To classify the triangle with side lengths 4.8, 28.6, and 29, we first need to check if it satisfies the triangle inequality theorem:
- \( a + b > c \)
- \( a + c > b \)
- \( b + c > a \)
Let’s assign \( a = 4.8 \), \( b = 28.6 \), and \( c = 29 \).
- \( 4.8 + 28.6 = 33.4 > 29 \) (True)
- \( 4.8 + 29 = 33.8 > 28.6 \) (True)
- \( 28.6 + 29 = 57.6 > 4.8 \) (True)
Since all inequalities are satisfied, these sides can form a triangle.
Next, to classify the triangle (acute, right, or obtuse) based on the angles, we will use the converse of the Pythagorean theorem. We will compare the square of the longest side (\( c = 29 \)) with the sum of the squares of the other two sides (\( a \) and \( b \)).
Calculate \( a^2 + b^2 \): \[ (4.8)^2 + (28.6)^2 = 23.04 + 817.96 = 841 \]

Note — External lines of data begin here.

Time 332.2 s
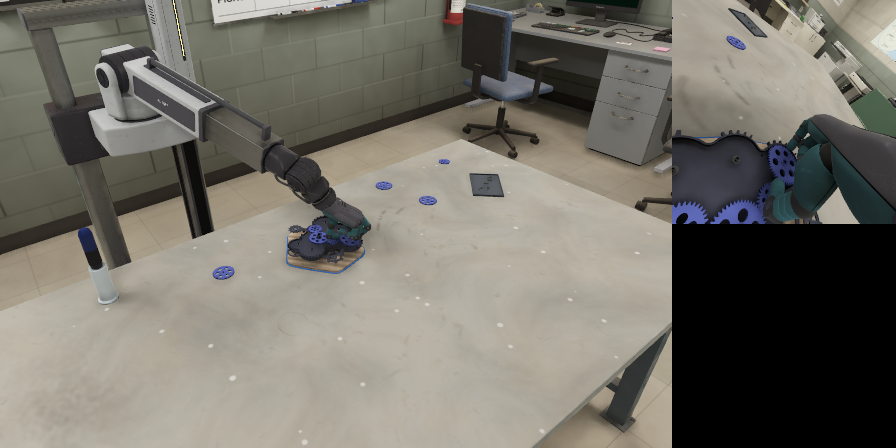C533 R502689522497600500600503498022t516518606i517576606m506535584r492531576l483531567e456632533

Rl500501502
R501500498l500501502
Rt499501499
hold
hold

Calculate \( c^2 \): \[ (29)^2 = 841 \]
Now we compare \( a^2 + b^2 \) and \( c^2 \): \[ a^2 + b^2 = 841 \quad \text{and} \quad c^2 = 841 \]
Since \( a^2 + b^2 = c^2 \), the triangle is a right triangle.
Conclusion: The triangle with sides 4.8, 28.6, and 29 is a right triangle.